I traffici non si fermano mai, come, del resto, i passeggeri a bordo. Coi loro movimenti perpetui sembrano una marea umana che sale e scende, scandendo i momenti della giornata. Quando il sole picchia senza pietà, si rifugiano sottocoperta in cerca d’ombra, intontiti dall’aria calda e satura di umidità. Occupano ogni pertugio disponibile e affondano in uno stato di torpore profondo, cullati dallo sciacquio delle onde. Giacciono immobili nelle posizioni più diverse, apparentemente esamini, indifferenti a tutto e tutti. Chi dorme della grossa, chi se ne sta accasciato a terra con lo sguardo inebetito, fisso nel nulla, assorto in chissà quali pensieri.
Gran finale
Solo nel tardo pomeriggio, quando il caldo attenua la sua oppressione e dal lago si alza una leggera brezza, la gente torna a dare segni di vita: a poco a poco riprende forza e lucidità… quanto basta per riversarsi in massa sul ponte superiore. Gli uomini dell’equipaggio tentano di impedire questa migrazione interna all’Ilala: sbarrano con corde e catene i passaggi delle scale tra un ponte e l’altro. Tutto inutile. Ad ogni viaggio i marinai devono arrendersi all’anarchia o, meglio, all’autogestione dei passeggeri, che tuttavia non assume mai le sembianze di un caos incontrollato.

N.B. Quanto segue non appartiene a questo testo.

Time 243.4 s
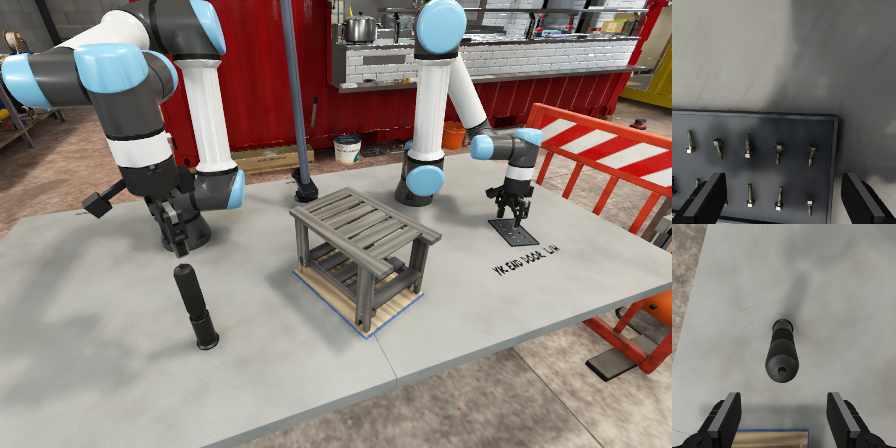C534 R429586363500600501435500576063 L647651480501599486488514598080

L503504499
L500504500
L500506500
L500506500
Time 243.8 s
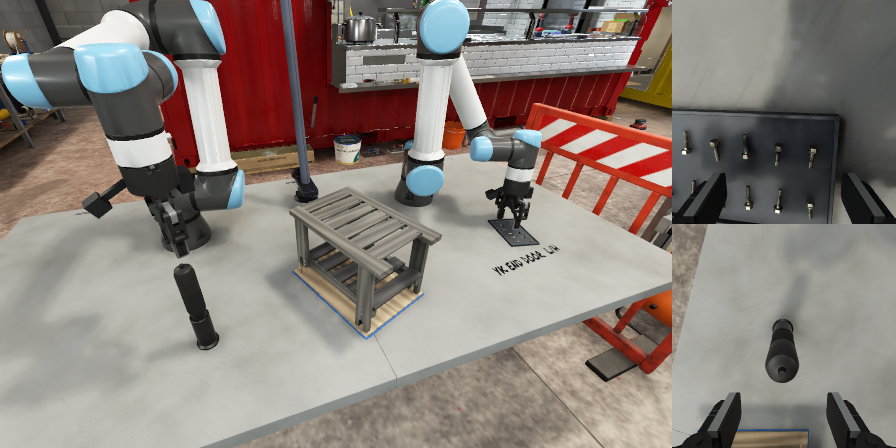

Solo quando la nave raggiunge uno scalo scoppia di nuovo il trambusto. Tornano le urla e la frenesia dei barcaioli, l’agitazione della gente accalcata ai parapetti, la battaglia per conquistare il posto, lo strepitio dell’argano che cala le lance di salvataggio, usate anche quelle per portare a riva un po’ di passeggeri. Per primi vengono fatti calare due uomini sofferenti che viaggiano in barella, recuperati in qualche villaggio e trasferiti d’urgenza al più vicino ospedale: gli unici a cui venga risparmiata la feroce lotta per la conquista della terraferma.
Donne e bambini stanno ammucchiati nelle scialuppe tra caterve di bagagli affastellati in qualche modo. Un predicatore evangelico troneggia in precario equilibrio tra i flutti delle onde, agitando infervorato la Bibbia e invitando senza successo i passeggeri a lodare il Signore. Nella confusione infernale, un uomo con un piatto sulle ginocchia continua imperturbabile il suo pranzo mentre tutt’intorno si sbraita e ci si dimena. Ci infiliamo pure noi dentro una barca gremita di gente, cose e animali. Siamo a destinazione. Ci dirigiamo verso una spiaggia dov’è assiepata un’altra folla trepidante.
Alle nostre spalle, l’Ilala biancheggia sull’acqua turchese, elegante e maestosa. La ruggine dello scafo non ne offusca la bellezza sfavillante, come le rughe di una donna di classe che malgrado l’età sprigiona un fascino seducente.